Cancer Therapies
Dendritic Cell Therapy
Dendritic cell therapy represents a new and promising immunotherapeutic approach for the treatment of advanced cancer as well as for prevention of cancer. Clinical trials are establishing that the patients’ responses are very encouraging despite being in advanced stages of cancer. Dendritic cell-based immunotherapy is safe and can induce anti-tumour immunity.
For past few decades, cancer researchers have been interested in immunologic treatments against cancer but only little progress was made. From 1990-2000, the first commercially successful category of immune agents to treat cancers emerged: these drugs consisted of individual antibodies, such as Avastin, Herceptin, and Erbitux. These are considered passive immune therapies, while Dendritic cell and T cell therapies are active immune therapies. Dendritic cells were used in clinical trials as cellular mediators for therapeutic vaccination of patients with cancer. More recent advances have led to the successful implementation of dendritic cell therapy in stage IV cancer patients who have tried and failed all other therapies. Dendritic cell therapy, or the so-called Dendritic Cell vaccine is an emerging and potent form of immune therapy used to treat cancer.
Dendritic Cell therapy is an immune therapy which uses the body’s own immune system to fight cancer. The dendritic cell is an immune cell present in the human body that is able to process foreign antigens attacking the T cells that play a central role in the immune system. Although dendritic cells are potent cells, they are not usually present in adequate quantity to allow for a potent immune response.
In one approach, dendritic cell therapy thus involves the harvesting of blood cells (monocytes) from a patient and processing them in the laboratory to produce dendritic cells which are then reinfused to a patient in order to allow massive dendritic cell participation in optimally activating the immune system.

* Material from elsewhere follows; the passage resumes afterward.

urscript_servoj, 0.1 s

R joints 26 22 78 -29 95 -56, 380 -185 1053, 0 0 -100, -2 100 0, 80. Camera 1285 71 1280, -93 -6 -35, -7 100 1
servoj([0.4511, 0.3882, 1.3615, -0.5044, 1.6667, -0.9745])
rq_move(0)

Emerging research indicated yet another approach – dendritic cell-based vaccination. Data showed an improvement in survival. In 2010, the United States Food and Drug Agency (US FDA) approved the first cancer treatment vaccine, which is a type of vaccine that is usually made from a patient’s own tumor cells or from substances taken from tumor cells. A cancer vaccine may help the immune system kill cancer cells.
All cancer preventive vaccines approved by the FDA to date have been made using antigens from microbes that cause or contribute to the development of cancer, but cannot cause the disease itself. Synthetic vaccines are also in development. Likewise, vaccines are also being developed using weakened or killed cancer cells that carry a specific cancer-associated antigen(s) or immune cells that are modified to present such an antigen(s) on their surface. These cells can come from a patient himself or herself (autologous) or from another patient (allogenic). Other vaccines use viruses, yeast, or bacteria as vehicles (or vectors) to deliver one or more antigens into and are modified so that they cannot cause disease. Genetic DNA/RNA to manufacture the tumor-associated antigens so that the cells will make enough of the tumor-associated antigens to stimulate a strong immune response is also being developed.